Known for her pro-Palestine positions, Soudais was behind, in November 2023, the invitation of a Palestinian activist, Maryam Abu Daqqa, to the National Assembly. Abu Daqqa is one of the leaders of the Popular Front for the Liberation of Palestine (FPLP) - an organisation designated as a terrorist group by the European Union. This invitation was rejected by the president, Yaël Braun-Pivet. Afterwards, video material in which Ersilia Soudais remarked on this invitation attracted criticism. She claimed that she was 'harassed when a photo of Kfir Bibas, an Israeli infant kidnapped on 7 October 2023, was posted on the door of her office at the National Assembly.

Ersilia Soudais was one of the LFI deputies accused of antisemitism and of not having condemned the October 7 attacks, refusing to classify it as 'an antisemitic terrorist attack'. She has always denied any claims of antisemitism in her speeches and maintains her critiques of zionism and her opposition to the State of Israel.

In early February 2025, Frédéric Falcon, an RN deputy, referred to her as 'a notorious anti-semite' during a session at the National Assembly. Ersilia Soudais asked for him to be sanctioned for these remarks, which Falcon accepted.
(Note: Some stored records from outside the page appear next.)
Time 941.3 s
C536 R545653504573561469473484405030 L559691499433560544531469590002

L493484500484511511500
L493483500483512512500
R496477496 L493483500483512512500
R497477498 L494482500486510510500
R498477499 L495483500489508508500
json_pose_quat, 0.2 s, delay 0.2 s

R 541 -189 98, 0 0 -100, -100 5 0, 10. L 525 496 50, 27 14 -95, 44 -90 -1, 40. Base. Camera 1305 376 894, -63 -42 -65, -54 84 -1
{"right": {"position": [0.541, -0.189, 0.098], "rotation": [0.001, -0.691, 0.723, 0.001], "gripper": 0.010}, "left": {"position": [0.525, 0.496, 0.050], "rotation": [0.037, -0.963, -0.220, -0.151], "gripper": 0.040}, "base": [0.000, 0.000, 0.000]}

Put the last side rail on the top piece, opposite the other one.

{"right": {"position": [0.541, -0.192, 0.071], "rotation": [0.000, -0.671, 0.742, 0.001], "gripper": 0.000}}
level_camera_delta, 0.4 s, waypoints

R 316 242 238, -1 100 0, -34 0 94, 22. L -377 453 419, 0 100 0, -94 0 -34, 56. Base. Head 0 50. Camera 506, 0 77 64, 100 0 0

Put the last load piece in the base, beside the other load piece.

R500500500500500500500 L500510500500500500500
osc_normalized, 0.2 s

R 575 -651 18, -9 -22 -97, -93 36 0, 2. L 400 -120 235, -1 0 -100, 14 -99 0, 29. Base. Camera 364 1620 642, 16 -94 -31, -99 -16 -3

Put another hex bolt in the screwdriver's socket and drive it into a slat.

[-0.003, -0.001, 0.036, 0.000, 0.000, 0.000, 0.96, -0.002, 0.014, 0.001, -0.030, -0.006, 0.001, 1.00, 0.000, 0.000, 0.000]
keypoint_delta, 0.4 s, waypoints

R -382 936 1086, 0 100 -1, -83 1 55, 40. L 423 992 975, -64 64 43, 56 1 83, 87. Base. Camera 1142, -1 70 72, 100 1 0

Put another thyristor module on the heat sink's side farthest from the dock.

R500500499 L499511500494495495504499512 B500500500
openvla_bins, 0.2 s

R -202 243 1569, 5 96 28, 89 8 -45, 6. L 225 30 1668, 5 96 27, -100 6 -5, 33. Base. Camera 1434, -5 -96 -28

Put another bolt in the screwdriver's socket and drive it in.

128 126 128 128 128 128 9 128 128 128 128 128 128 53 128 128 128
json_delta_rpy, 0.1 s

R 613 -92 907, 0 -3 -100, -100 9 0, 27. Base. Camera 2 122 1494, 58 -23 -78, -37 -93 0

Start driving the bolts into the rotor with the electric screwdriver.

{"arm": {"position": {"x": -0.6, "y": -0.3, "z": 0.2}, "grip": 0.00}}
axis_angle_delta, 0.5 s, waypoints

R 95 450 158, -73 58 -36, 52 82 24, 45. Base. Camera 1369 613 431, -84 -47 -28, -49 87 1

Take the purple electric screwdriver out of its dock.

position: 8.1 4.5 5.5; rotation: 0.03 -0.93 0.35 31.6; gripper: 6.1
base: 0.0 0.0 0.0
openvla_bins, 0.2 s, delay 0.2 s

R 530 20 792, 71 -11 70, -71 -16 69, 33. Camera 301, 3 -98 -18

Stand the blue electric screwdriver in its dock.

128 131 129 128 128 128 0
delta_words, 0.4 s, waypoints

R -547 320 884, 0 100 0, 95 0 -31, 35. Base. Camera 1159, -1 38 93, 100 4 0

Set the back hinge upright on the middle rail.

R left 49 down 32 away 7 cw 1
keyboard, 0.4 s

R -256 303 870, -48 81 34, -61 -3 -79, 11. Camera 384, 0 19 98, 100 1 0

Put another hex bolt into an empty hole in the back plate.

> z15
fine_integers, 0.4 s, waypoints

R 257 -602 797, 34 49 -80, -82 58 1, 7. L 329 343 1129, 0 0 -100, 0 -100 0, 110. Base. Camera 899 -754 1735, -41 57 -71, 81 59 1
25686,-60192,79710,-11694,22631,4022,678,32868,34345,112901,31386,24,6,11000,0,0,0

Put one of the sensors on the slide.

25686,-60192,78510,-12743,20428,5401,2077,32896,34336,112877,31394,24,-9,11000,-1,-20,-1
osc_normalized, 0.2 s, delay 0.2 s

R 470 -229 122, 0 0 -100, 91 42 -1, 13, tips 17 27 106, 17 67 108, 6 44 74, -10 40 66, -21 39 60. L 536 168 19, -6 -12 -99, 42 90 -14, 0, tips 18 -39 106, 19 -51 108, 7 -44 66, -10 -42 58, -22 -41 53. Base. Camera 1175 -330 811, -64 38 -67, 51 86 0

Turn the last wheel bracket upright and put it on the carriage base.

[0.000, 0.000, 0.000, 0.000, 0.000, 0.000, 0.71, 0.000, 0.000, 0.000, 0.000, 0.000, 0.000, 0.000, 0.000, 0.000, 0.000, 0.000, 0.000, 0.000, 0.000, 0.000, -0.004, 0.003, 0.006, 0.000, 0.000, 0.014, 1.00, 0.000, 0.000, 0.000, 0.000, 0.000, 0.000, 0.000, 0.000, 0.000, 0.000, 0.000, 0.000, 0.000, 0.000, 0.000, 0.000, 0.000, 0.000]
These remarks were the object of a reminder of the rules by the president of the session, who referred the matter to the Office of the National Assembly.

=== Accusation against her head of communications of cyberbullying ===
In August 2024, she posted a video on TikTok, which was intended to be humorous, about the behaviour of her head of communications, Mathieu Garnier, portraying him as a 'harasser of journalists'. In response, the journalist and editor in chief at Décideurs Magazine, Lucas Jakubowicz, accused Mathieu Garnier of harassment and shared critical messages sent to him by Garnier, accusing him of 'making fun' of his family, who were victims of the Holocaust, for having described Jakubowicz as supporting Marine Le Pen and for the following statement: 'The guy, he talks about his family that was decimated by the Nazis during the Second World War... just before calling to march with them'; Ersilia Soudais has not responded to these accusations.

=== Support of Elias d’Imzalène ===
On 8 September 2024, the political activist Elias d’Imzalène under an fiche S (S file) by the renseignements généraux (French intelligence services) was taken into custody as part of an investigation initiated by a report from the ex-minister of the interior Gérald Darmanin. The report accused him of inciting hatred, after he asked his audience at a protest if they were 'ready to carry out Intifada in Paris' in order to 'liberate Jerusalem'. On 25 September 2024, Ersilia Soudais said she wanted to visit, as an elected official, the police station where he was being held in custody to support him, lamenting that it was not the supporters of the 'genocide perpetrated by Israel' who were in custody instead.

At trial, Elias d'Imzalène, who denies any claim of antisemitism, was sentenced in December 2024 to a suspended sentence with the payment of damages for 'public incitation of hatred relating to ethnicity, race, origin, nationality or religion'.